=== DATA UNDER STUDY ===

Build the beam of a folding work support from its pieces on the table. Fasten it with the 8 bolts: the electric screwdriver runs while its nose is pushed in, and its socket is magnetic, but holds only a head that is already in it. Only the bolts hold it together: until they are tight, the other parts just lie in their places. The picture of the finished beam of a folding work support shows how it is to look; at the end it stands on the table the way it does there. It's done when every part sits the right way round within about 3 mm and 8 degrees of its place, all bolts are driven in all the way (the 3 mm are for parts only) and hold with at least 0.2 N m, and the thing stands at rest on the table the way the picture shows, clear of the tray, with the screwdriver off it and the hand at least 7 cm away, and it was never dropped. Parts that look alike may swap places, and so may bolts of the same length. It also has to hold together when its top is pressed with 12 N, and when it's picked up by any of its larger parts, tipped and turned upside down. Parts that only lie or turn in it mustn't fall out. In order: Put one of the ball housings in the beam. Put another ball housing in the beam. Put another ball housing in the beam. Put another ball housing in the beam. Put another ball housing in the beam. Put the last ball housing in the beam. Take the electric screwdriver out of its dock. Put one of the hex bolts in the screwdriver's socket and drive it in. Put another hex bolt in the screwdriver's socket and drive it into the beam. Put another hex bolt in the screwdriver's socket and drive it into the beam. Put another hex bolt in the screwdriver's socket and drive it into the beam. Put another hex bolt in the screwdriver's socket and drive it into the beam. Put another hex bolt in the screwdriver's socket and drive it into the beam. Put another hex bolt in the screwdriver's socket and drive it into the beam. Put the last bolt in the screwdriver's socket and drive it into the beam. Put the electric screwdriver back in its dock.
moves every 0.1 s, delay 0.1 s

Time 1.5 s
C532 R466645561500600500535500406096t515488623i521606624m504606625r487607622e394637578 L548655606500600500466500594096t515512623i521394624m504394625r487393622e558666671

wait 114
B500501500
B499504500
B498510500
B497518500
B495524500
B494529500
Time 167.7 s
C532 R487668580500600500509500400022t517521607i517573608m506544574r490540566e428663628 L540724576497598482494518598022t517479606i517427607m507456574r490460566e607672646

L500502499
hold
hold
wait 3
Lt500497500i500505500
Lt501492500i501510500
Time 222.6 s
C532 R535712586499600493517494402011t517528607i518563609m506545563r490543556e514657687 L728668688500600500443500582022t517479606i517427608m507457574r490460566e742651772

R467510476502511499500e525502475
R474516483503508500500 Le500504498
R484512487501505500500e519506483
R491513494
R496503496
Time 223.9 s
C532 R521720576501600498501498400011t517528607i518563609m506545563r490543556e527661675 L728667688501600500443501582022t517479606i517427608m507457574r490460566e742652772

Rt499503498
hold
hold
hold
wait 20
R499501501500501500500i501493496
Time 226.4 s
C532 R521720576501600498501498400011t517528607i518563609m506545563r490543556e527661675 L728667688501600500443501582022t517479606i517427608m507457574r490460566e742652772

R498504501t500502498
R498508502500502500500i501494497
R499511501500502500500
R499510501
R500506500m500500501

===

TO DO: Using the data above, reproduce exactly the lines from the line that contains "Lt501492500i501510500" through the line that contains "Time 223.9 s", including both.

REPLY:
Lt501492500i501510500
Time 222.6 s
C532 R535712586499600493517494402011t517528607i518563609m506545563r490543556e514657687 L728668688500600500443500582022t517479606i517427608m507457574r490460566e742651772

R467510476502511499500e525502475
R474516483503508500500 Le500504498
R484512487501505500500e519506483
R491513494
R496503496
Time 223.9 s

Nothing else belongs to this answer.